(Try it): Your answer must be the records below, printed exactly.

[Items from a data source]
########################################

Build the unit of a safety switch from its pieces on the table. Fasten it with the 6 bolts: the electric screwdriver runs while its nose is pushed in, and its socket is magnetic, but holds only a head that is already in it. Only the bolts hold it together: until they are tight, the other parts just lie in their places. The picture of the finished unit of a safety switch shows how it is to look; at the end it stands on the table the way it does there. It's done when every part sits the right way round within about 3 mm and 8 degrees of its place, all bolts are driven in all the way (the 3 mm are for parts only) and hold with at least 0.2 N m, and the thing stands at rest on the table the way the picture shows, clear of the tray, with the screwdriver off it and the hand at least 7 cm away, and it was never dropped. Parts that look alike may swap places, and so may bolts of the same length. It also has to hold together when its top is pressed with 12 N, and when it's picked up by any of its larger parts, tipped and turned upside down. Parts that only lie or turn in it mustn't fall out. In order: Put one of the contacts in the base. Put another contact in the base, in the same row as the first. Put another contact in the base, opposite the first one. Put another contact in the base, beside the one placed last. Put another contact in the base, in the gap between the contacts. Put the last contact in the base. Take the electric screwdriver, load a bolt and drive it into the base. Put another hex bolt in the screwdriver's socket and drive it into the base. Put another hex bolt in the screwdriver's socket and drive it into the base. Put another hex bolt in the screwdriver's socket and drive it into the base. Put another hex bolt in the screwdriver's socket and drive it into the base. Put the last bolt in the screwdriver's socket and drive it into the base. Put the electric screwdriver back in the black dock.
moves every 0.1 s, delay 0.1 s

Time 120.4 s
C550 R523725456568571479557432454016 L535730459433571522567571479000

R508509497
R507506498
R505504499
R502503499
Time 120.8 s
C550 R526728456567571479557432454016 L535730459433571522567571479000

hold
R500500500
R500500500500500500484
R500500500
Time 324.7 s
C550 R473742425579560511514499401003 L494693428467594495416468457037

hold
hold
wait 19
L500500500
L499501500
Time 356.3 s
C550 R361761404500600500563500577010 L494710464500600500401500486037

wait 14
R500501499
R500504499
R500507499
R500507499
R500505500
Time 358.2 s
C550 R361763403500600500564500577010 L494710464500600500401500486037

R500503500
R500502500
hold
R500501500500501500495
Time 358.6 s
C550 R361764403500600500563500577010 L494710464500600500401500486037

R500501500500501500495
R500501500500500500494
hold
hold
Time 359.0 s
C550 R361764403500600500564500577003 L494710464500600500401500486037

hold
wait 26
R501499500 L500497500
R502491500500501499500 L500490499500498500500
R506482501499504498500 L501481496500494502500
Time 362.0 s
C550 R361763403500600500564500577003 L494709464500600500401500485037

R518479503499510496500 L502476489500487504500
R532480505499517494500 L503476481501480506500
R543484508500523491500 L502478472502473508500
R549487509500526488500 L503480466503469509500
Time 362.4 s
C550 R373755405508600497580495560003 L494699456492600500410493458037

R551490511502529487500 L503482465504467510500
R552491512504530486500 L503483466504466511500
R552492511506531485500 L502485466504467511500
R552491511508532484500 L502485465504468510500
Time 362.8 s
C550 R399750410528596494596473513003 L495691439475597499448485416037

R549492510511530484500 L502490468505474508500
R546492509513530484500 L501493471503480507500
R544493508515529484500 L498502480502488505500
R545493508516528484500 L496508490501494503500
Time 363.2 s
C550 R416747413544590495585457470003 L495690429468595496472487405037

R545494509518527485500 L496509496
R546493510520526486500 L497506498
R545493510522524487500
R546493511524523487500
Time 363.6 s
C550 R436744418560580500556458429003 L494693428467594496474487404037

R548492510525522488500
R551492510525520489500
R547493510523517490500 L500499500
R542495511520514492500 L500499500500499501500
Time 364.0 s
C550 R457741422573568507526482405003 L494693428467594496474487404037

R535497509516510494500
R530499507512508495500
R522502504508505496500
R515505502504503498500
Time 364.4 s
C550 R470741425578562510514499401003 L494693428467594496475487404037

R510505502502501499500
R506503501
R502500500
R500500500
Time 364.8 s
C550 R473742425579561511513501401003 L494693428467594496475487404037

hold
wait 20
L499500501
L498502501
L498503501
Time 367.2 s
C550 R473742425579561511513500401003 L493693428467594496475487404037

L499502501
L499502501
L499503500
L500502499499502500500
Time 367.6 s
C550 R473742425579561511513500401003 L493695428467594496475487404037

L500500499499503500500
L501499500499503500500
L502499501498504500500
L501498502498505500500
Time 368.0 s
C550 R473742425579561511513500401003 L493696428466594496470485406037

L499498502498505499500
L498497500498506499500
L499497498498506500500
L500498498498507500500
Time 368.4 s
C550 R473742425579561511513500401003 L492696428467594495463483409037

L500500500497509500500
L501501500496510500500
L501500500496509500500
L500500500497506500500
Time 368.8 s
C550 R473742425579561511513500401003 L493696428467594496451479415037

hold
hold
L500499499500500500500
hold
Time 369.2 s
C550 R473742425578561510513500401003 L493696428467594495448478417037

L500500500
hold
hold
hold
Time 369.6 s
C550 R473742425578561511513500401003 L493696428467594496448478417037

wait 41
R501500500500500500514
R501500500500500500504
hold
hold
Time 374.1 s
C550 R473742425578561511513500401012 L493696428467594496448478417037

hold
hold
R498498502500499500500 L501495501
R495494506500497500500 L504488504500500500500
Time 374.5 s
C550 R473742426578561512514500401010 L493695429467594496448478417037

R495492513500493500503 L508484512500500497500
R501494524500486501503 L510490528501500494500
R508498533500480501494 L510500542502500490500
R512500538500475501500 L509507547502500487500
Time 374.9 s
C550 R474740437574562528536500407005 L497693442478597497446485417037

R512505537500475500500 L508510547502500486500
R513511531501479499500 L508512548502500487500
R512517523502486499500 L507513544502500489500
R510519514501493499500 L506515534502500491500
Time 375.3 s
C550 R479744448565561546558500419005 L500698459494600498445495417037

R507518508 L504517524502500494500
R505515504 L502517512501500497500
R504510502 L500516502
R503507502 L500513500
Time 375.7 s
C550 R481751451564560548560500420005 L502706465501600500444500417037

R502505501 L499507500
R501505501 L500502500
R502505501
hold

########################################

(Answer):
Build the unit of a safety switch from its pieces on the table. Fasten it with the 6 bolts: the electric screwdriver runs while its nose is pushed in, and its socket is magnetic, but holds only a head that is already in it. Only the bolts hold it together: until they are tight, the other parts just lie in their places. The picture of the finished unit of a safety switch shows how it is to look; at the end it stands on the table the way it does there. It's done when every part sits the right way round within about 3 mm and 8 degrees of its place, all bolts are driven in all the way (the 3 mm are for parts only) and hold with at least 0.2 N m, and the thing stands at rest on the table the way the picture shows, clear of the tray, with the screwdriver off it and the hand at least 7 cm away, and it was never dropped. Parts that look alike may swap places, and so may bolts of the same length. It also has to hold together when its top is pressed with 12 N, and when it's picked up by any of its larger parts, tipped and turned upside down. Parts that only lie or turn in it mustn't fall out. In order: Put one of the contacts in the base. Put another contact in the base, in the same row as the first. Put another contact in the base, opposite the first one. Put another contact in the base, beside the one placed last. Put another contact in the base, in the gap between the contacts. Put the last contact in the base. Take the electric screwdriver, load a bolt and drive it into the base. Put another hex bolt in the screwdriver's socket and drive it into the base. Put another hex bolt in the screwdriver's socket and drive it into the base. Put another hex bolt in the screwdriver's socket and drive it into the base. Put another hex bolt in the screwdriver's socket and drive it into the base. Put the last bolt in the screwdriver's socket and drive it into the base. Put the electric screwdriver back in the black dock.
moves every 0.1 s, delay 0.1 s

Time 120.4 s
C550 R523725456568571479557432454016 L535730459433571522567571479000

R508509497
R507506498
R505504499
R502503499
Time 120.8 s
C550 R526728456567571479557432454016 L535730459433571522567571479000

hold
R500500500
R500500500500500500484
R500500500
Time 324.7 s
C550 R473742425579560511514499401003 L494693428467594495416468457037

hold
hold
wait 19
L500500500
L499501500
Time 356.3 s
C550 R361761404500600500563500577010 L494710464500600500401500486037

wait 14
R500501499
R500504499
R500507499
R500507499
R500505500
Time 358.2 s
C550 R361763403500600500564500577010 L494710464500600500401500486037

R500503500
R500502500
hold
R500501500500501500495
Time 358.6 s
C550 R361764403500600500563500577010 L494710464500600500401500486037

R500501500500501500495
R500501500500500500494
hold
hold
Time 359.0 s
C550 R361764403500600500564500577003 L494710464500600500401500486037

hold
wait 26
R501499500 L500497500
R502491500500501499500 L500490499500498500500
R506482501499504498500 L501481496500494502500
Time 362.0 s
C550 R361763403500600500564500577003 L494709464500600500401500485037

R518479503499510496500 L502476489500487504500
R532480505499517494500 L503476481501480506500
R543484508500523491500 L502478472502473508500
R549487509500526488500 L503480466503469509500
Time 362.4 s
C550 R373755405508600497580495560003 L494699456492600500410493458037

R551490511502529487500 L503482465504467510500
R552491512504530486500 L503483466504466511500
R552492511506531485500 L502485466504467511500
R552491511508532484500 L502485465504468510500
Time 362.8 s
C550 R399750410528596494596473513003 L495691439475597499448485416037

R549492510511530484500 L502490468505474508500
R546492509513530484500 L501493471503480507500
R544493508515529484500 L498502480502488505500
R545493508516528484500 L496508490501494503500
Time 363.2 s
C550 R416747413544590495585457470003 L495690429468595496472487405037

R545494509518527485500 L496509496
R546493510520526486500 L497506498
R545493510522524487500
R546493511524523487500
Time 363.6 s
C550 R436744418560580500556458429003 L494693428467594496474487404037

R548492510525522488500
R551492510525520489500
R547493510523517490500 L500499500
R542495511520514492500 L500499500500499501500
Time 364.0 s
C550 R457741422573568507526482405003 L494693428467594496474487404037

R535497509516510494500
R530499507512508495500
R522502504508505496500
R515505502504503498500
Time 364.4 s
C550 R470741425578562510514499401003 L494693428467594496475487404037

R510505502502501499500
R506503501
R502500500
R500500500
Time 364.8 s
C550 R473742425579561511513501401003 L494693428467594496475487404037

hold
wait 20
L499500501
L498502501
L498503501
Time 367.2 s
C550 R473742425579561511513500401003 L493693428467594496475487404037

L499502501
L499502501
L499503500
L500502499499502500500
Time 367.6 s
C550 R473742425579561511513500401003 L493695428467594496475487404037

L500500499499503500500
L501499500499503500500
L502499501498504500500
L501498502498505500500
Time 368.0 s
C550 R473742425579561511513500401003 L493696428466594496470485406037

L499498502498505499500
L498497500498506499500
L499497498498506500500
L500498498498507500500
Time 368.4 s
C550 R473742425579561511513500401003 L492696428467594495463483409037

L500500500497509500500
L501501500496510500500
L501500500496509500500
L500500500497506500500
Time 368.8 s
C550 R473742425579561511513500401003 L493696428467594496451479415037

hold
hold
L500499499500500500500
hold
Time 369.2 s
C550 R473742425578561510513500401003 L493696428467594495448478417037

L500500500
hold
hold
hold
Time 369.6 s
C550 R473742425578561511513500401003 L493696428467594496448478417037

wait 41
R501500500500500500514
R501500500500500500504
hold
hold
Time 374.1 s
C550 R473742425578561511513500401012 L493696428467594496448478417037

hold
hold
R498498502500499500500 L501495501
R495494506500497500500 L504488504500500500500
Time 374.5 s
C550 R473742426578561512514500401010 L493695429467594496448478417037

R495492513500493500503 L508484512500500497500
R501494524500486501503 L510490528501500494500
R508498533500480501494 L510500542502500490500
R512500538500475501500 L509507547502500487500
Time 374.9 s
C550 R474740437574562528536500407005 L497693442478597497446485417037

R512505537500475500500 L508510547502500486500
R513511531501479499500 L508512548502500487500
R512517523502486499500 L507513544502500489500
R510519514501493499500 L506515534502500491500
Time 375.3 s
C550 R479744448565561546558500419005 L500698459494600498445495417037

R507518508 L504517524502500494500
R505515504 L502517512501500497500
R504510502 L500516502
R503507502 L500513500
Time 375.7 s
C550 R481751451564560548560500420005 L502706465501600500444500417037

R502505501 L499507500
R501505501 L500502500
R502505501
hold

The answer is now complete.